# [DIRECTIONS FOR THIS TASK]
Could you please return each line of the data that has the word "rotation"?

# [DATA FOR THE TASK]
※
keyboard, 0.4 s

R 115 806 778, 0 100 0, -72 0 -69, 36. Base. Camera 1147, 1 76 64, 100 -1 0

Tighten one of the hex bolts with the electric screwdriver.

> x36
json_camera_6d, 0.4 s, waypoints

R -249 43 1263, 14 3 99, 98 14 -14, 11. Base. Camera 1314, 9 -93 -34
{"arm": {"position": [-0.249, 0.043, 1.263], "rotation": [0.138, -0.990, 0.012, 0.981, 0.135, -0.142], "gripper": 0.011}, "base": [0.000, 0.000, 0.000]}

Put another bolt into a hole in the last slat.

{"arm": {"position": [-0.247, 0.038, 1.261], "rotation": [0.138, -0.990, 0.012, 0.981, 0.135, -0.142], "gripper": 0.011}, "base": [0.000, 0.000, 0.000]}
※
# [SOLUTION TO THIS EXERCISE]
{"arm": {"position": [-0.249, 0.043, 1.263], "rotation": [0.138, -0.990, 0.012, 0.981, 0.135, -0.142], "gripper": 0.011}, "base": [0.000, 0.000, 0.000]}
{"arm": {"position": [-0.247, 0.038, 1.261], "rotation": [0.138, -0.990, 0.012, 0.981, 0.135, -0.142], "gripper": 0.011}, "base": [0.000, 0.000, 0.000]}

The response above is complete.